Так я учил их воевать. А врагов учил заключать мир. И был беспощаден в своих условиях. Король Пьемонта, подписывая мир, отдал мне все свои главные крепости… Ломбардия, Милан — были теперь в моих руках… Герцоги Пармский и Моденский оплатили мир самой суровой контрибуцией. Я оккупировал Болонью и Феррару и поколебал тиару на голове Папы. Я наголову разбил его войска, мог занять Рим…
Бедный старый Пий Седьмой послал на переговоры своего племянника. Он шел на любые условия. Но я понимал — духовный повелитель всего католического мира должен пригодиться мне в будущем. И потому аннексировал лишь малую часть его владений. Правда, забрал из его музеев множество бесценных картин и статуй… не говоря о тридцати миллионах золотом. Но все это я отправил в Париж — Директории. Эти воры были довольны. Они всласть пограбили мои трофеи. Но зато я заставил их молчаливо признать: теперь я сам, без всяких представителей Директории, заключаю мирные договоры с европейскими державами.
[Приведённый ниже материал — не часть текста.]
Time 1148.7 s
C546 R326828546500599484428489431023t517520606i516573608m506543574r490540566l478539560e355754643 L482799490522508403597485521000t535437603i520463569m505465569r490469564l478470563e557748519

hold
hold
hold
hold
Захватив Мантую, я двинулся на Вену и со своими вчерашними голодранцами заставил могущественнейшую империю просить у меня мира. Австрия отдала Бельгию, правый берег Рейна, Ионические острова… Я уже становился… да — легендой! Не без удовольствия я читал свое описание в миланской газете: «Он худощав, бледен, на лице его печаль разочарования… Молодости к лицу великие победы и разочарованность а-ля Байрон… Этот преемник славы Цезаря и Ганнибала с презрением наблюдает, как выродился ныне род человеческий, как жалки современные престарелые полководцы. Молодая Европа охвачена бонапартоманией».
«Вождь нового поколения… Вызов молодости дряхлой Европе…» — так писали в Италии. А парижские газеты захлебывались от восторга: «Перед ним трепещут монархи, в его сундуках могли бы храниться сотни миллионов, но Первый генерал Великой Нации все отдает республике…» И все, что тогда обо мне писалось, находило отклик в простом народе. Я думаю, что после столетий обожествления королей, Франции нужно было кого-то обожать. И она радостно бросилась в мои объятия… Улицу, где я жил, переименовали к радости толпы в улицу Победы.
Однако, читая все это, я конечно же понимал — я стал опасен для Директории, с каждым днем терявшей свою власть. Для нее было бы куда лучше, чтобы я оставался в Италии. Они уже страшились моего возвращения в Париж. Но в Италии я был уже не генералом, а государем. Я образовал Цизальпинскую Республику — Милан, Модена и Болонья — где сам правил… И самые умные в Директории поняли, что с каждым днем я все больше приучаюсь повелевать. Так что после заключения мира, все взвесив, Директория предпочла поторопить меня вернуться в Париж.
Освобожденная Италия — моя Италия! — расставалась со мной с великой печалью. На штыках моей армии я принес в эту землю идеалы свободы, равенства и братства. И я постоянно твердил солдатам: «Мы не завоеватели. Мы друзья этого великого народа — потомков Брута и Сципиона. Мы пришли пробудить к новой жизни народ, нынче скованный рабством!»
Вчера, гуляя по палубе, я думал: когда я был вполне счастлив? Пожалуй, в Тильзите. Я продиктовал там условия мира. Вся Европа… и русский царь, и прусский король, и австрийский император были у моих ног. Но счастливейшим я был все-таки в Италии… Представьте тысячные толпы, кричавшие мне: «Освободитель!» И это в двадцать шесть лет!